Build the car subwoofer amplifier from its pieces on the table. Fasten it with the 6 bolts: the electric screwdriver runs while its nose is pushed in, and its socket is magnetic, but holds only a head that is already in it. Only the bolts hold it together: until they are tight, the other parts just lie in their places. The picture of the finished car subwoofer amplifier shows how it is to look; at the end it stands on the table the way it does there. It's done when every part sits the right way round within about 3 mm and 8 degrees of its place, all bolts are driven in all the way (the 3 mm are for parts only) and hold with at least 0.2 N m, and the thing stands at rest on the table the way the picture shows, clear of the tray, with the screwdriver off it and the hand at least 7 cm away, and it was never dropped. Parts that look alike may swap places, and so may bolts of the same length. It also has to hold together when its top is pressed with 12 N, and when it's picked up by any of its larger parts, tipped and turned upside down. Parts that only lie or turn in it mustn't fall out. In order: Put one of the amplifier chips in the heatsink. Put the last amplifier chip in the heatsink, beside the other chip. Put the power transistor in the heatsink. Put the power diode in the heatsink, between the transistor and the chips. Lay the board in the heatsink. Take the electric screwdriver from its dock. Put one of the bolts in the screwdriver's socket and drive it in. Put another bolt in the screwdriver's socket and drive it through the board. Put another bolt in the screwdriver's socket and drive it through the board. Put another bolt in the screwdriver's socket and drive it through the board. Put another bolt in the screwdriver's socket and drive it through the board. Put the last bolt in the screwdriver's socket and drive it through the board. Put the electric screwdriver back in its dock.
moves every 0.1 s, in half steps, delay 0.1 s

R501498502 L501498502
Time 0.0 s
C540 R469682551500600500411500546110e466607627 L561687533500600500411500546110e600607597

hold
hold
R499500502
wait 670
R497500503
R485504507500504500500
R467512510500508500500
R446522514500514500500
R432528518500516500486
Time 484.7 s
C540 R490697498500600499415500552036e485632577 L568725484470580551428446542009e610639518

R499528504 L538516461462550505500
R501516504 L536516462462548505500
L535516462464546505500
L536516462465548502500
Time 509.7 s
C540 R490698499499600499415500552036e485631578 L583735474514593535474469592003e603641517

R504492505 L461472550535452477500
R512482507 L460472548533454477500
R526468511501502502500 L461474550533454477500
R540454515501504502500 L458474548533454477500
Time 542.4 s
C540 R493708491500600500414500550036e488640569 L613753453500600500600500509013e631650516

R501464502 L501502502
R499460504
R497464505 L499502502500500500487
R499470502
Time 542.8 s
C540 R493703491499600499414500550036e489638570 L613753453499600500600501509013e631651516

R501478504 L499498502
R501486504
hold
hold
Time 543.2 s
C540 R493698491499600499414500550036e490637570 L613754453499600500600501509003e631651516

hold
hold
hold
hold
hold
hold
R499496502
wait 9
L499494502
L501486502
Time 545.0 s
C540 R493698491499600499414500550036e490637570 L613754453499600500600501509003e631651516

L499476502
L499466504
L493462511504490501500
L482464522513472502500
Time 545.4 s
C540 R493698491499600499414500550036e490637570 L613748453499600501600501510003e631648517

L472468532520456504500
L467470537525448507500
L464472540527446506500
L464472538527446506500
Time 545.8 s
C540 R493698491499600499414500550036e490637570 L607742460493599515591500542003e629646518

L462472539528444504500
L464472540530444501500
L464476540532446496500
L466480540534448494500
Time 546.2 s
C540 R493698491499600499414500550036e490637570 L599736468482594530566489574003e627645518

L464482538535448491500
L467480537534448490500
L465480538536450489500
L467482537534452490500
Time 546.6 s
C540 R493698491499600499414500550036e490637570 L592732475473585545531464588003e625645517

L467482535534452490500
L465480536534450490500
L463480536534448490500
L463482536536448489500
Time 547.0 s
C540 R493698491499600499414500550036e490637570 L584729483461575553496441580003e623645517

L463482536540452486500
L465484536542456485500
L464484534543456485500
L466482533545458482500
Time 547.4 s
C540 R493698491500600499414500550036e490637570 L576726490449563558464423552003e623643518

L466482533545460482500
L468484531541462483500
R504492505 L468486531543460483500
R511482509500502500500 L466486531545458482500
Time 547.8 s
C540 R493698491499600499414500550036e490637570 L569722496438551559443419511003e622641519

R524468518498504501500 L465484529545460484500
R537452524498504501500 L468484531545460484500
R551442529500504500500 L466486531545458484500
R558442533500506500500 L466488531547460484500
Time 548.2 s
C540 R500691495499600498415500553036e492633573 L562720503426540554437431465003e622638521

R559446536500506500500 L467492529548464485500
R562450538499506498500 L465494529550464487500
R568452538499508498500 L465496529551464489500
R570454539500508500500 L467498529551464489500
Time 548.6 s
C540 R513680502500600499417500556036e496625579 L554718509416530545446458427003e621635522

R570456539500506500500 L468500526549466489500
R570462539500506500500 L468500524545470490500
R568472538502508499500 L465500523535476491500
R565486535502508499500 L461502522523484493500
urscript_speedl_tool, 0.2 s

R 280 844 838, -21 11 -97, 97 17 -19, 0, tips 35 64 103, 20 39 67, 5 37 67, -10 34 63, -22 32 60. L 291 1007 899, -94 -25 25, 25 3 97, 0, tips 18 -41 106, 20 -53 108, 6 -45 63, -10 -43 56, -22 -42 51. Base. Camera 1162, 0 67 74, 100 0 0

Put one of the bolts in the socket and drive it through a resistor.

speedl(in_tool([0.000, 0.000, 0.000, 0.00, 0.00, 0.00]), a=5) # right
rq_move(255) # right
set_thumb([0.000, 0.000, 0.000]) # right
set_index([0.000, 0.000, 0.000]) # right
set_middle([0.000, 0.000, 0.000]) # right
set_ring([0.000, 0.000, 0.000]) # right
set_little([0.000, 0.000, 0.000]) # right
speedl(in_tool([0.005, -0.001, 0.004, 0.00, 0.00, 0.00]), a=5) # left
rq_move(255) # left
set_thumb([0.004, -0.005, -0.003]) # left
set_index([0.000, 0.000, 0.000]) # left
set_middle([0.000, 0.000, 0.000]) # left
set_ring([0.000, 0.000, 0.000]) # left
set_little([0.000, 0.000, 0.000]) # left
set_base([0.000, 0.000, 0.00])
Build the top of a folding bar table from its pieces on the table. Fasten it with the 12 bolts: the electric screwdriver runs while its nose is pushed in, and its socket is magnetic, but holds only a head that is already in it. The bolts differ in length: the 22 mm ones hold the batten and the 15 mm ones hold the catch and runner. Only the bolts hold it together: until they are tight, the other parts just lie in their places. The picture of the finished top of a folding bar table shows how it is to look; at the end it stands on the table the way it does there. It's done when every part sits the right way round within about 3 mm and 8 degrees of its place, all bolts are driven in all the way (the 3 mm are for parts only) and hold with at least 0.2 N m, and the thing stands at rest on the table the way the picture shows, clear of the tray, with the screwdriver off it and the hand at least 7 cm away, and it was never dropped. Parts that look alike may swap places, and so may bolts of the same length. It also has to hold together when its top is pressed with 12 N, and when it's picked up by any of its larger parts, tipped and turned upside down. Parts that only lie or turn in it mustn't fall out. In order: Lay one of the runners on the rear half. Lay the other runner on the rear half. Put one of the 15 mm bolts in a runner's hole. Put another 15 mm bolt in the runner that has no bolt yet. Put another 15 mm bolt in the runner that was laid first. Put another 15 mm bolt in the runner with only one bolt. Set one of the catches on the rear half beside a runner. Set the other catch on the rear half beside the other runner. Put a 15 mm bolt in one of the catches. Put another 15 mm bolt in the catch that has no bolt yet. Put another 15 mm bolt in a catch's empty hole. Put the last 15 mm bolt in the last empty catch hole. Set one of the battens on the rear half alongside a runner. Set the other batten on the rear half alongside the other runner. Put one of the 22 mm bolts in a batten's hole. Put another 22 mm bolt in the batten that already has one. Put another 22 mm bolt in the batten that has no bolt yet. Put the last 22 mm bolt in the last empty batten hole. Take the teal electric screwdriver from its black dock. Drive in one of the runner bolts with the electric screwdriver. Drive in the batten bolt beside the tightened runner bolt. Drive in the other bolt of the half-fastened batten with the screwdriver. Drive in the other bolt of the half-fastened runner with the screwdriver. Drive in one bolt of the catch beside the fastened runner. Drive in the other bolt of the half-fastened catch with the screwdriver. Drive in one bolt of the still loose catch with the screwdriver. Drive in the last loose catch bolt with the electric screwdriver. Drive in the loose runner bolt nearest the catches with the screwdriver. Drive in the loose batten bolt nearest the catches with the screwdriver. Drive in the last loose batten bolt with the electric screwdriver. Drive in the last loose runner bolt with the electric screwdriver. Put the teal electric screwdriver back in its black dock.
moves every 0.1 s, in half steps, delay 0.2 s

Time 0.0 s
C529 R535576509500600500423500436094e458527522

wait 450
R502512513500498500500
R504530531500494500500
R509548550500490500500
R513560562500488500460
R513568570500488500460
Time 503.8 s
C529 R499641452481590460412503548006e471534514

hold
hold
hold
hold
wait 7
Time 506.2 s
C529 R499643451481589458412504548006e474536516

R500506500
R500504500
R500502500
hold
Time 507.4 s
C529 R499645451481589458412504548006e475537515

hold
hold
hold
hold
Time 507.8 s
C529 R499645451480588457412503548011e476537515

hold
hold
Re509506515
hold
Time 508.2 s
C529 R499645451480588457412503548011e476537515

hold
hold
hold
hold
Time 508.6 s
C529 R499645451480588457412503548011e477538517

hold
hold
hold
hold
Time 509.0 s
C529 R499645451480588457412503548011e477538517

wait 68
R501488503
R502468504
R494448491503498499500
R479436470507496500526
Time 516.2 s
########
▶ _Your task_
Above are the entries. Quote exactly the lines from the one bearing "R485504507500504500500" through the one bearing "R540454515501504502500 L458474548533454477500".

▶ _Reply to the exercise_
R485504507500504500500
R467512510500508500500
R446522514500514500500
R432528518500516500486
Time 484.7 s
C540 R490697498500600499415500552036e485632577 L568725484470580551428446542009e610639518

R499528504 L538516461462550505500
R501516504 L536516462462548505500
L535516462464546505500
L536516462465548502500
Time 509.7 s
C540 R490698499499600499415500552036e485631578 L583735474514593535474469592003e603641517

R504492505 L461472550535452477500
R512482507 L460472548533454477500
R526468511501502502500 L461474550533454477500
R540454515501504502500 L458474548533454477500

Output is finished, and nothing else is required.